Fortunately, those who love—really love—good cooking and good food have kept culinary traditions alive. In doing so, not only have their own families benefited, they also serve as the modern emissaries of our distant relatives, carriers of an ancient secret once intended to be shared only with members of the tribe. Today, we are that tribe. And that message—how to use food to stay healthy and beautiful—is the most precious gift we could possibly receive.

Throughout this book I will highlight the power of food to shape your daily life. In fact, every bite you eat changes your genes a little bit.
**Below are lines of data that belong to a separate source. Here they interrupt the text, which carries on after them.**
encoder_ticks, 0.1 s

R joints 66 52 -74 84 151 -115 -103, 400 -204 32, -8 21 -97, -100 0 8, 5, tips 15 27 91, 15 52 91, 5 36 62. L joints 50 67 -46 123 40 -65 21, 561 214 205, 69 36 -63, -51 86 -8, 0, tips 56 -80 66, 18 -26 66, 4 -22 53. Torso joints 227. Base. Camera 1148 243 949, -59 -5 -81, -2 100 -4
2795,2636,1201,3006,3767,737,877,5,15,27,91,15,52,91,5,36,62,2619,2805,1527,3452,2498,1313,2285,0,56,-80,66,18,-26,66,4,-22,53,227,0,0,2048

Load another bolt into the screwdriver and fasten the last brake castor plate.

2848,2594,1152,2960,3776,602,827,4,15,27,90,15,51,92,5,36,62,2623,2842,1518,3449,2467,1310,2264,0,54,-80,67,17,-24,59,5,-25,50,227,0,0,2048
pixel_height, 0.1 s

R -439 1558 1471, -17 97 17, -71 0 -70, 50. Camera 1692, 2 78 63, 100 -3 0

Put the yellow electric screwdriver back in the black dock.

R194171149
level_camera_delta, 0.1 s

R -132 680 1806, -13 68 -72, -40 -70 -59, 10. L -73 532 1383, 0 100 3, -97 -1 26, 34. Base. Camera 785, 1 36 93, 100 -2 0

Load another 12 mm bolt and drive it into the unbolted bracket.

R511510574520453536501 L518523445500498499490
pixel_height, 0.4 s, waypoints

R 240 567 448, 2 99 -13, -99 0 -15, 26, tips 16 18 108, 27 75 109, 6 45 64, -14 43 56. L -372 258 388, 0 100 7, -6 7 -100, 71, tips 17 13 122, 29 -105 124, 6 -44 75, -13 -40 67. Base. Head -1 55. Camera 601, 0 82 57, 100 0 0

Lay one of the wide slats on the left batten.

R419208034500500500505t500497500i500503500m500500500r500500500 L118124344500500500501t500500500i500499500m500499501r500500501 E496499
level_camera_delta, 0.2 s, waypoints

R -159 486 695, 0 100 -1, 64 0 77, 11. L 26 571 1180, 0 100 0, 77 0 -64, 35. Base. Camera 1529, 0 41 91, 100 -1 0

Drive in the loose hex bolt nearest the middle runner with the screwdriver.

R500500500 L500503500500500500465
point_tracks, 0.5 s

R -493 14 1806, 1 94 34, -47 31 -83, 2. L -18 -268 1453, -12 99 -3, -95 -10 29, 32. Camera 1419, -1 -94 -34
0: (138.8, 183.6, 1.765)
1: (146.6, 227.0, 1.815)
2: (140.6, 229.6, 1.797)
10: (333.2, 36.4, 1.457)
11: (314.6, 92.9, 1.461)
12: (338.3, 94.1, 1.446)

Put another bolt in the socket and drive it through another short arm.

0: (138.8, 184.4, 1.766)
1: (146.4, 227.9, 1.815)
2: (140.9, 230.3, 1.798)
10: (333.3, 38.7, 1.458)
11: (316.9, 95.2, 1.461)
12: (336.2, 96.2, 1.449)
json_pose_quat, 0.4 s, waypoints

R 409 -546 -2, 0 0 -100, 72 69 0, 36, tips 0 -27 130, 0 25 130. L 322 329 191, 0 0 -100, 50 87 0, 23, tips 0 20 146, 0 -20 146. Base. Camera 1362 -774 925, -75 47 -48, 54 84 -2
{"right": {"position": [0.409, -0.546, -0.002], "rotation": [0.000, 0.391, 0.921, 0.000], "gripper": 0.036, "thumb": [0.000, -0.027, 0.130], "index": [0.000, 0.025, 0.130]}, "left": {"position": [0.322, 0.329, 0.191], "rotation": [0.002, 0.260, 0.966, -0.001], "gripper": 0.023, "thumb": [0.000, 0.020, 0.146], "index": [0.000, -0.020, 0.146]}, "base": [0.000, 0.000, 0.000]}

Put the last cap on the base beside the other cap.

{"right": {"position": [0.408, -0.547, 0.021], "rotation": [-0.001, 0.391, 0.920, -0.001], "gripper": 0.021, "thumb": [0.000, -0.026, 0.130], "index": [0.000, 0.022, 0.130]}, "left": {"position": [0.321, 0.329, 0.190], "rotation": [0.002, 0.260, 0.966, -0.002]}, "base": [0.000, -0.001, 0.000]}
Just as the genetic lottery follows a set of predictable rules, so do the small changes that occur after every meal. If the machinery of physiologic change is not random, and is instead guided by rules, then who—or what—keeps track of them? In the next chapter, we’ll see how the gene responds to nourishment with what can best be described as intelligence, and why this built-in ability makes me certain that many of us have untapped genetic potential waiting to be released.

CHAPTER 2 The Intelligent Gene

Epigenetics and the Language of DNA

“Good genes” make us healthy, strong, and beautiful and represent a kind of family fortune we call genetic wealth.

We hear all the time that harmful gene mutations that cause disease are random, but the latest science suggests that’s not always true.

We don’t need to wait for technology to synthesize disease-free genes or designer babies.

Simply by giving our genes the nutrients they’ve come to expect, we can accomplish a lot, with zero risk.

Reorienting our financial priorities around healthy eating rebuilds our family’s genetic wealth and is the best investment we can make.

I remember getting caught up in the excitement when Halle Berry took the stage at the 2002 Oscars, how she stood before the audience and tearfully thanked God for her blessings. “Thank you. I’m so honored. I’m so honored. And I thank the Academy for choosing me to be the vessel for which His blessing might flow. Thank you.” A laudable Hollywood milestone, Berry was the first woman of African-American descent to be awarded the Oscar for a leading role. While so much focus was placed on what made this actor, and that evening, unique in the history of Hollywood movies, I couldn’t avoid the nagging feeling that there was something familiar about the woman in her stunning gown, something about her face that reminded me of every other woman who had, over the years, clutched the little golden statue in her hands. What was the link between Ms. Berry and all her Academy-honored sisters like Charlize Theron, Nicole Kidman, Cate Blanchett, Angelina Jolie, Julia Roberts, Kim Basinger, Jessica Lange, Elizabeth Taylor, Ingrid Bergman,

and the rest? Yes, they are all talented masters of their craft. But there was something else about them, something more obvious, maybe so obvious that it was one of those things you just learn to take for granted.

Then it occurred to me: They are all breathtakingly gorgeous.

Like Halle Berry, we are all vessels—not necessarily designed to win Oscars—but made to eat, survive, and reproduce genetic material. So if you happen to win an Oscar, you could make history by extending one last note of gratitude to your extraordinary DNA. When your PR agent chastises you the next morning, just explain to her that we are all active participants in one of the oldest and most profound relationships on our planet—between our bodies and our DNA, and the food that connects both to the outside world. Halle Berry’s perfectly proportioned, fit, healthy body is evidence of a happy relationship between her genes and the natural environment, one that has remained so for several generations. As this chapter will explain, if you hope to create a more fruitful relationship with your own genes, to get healthier and improve the way you look, you need to learn to work with the intelligence embedded within your DNA.